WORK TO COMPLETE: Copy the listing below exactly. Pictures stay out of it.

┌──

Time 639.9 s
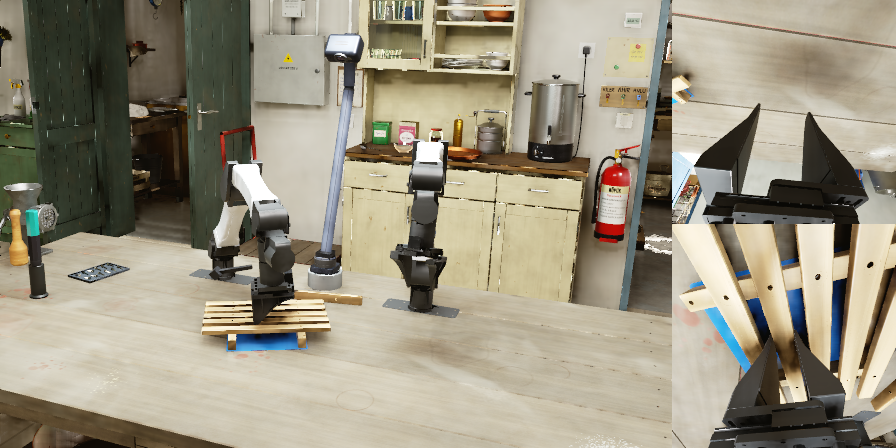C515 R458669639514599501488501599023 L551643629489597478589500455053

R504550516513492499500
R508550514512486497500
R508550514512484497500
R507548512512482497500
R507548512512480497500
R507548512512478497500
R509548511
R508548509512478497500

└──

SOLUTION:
Time 639.9 s
C515 R458669639514599501488501599023 L551643629489597478589500455053

R504550516513492499500
R508550514512486497500
R508550514512484497500
R507548512512482497500
R507548512512480497500
R507548512512478497500
R509548511
R508548509512478497500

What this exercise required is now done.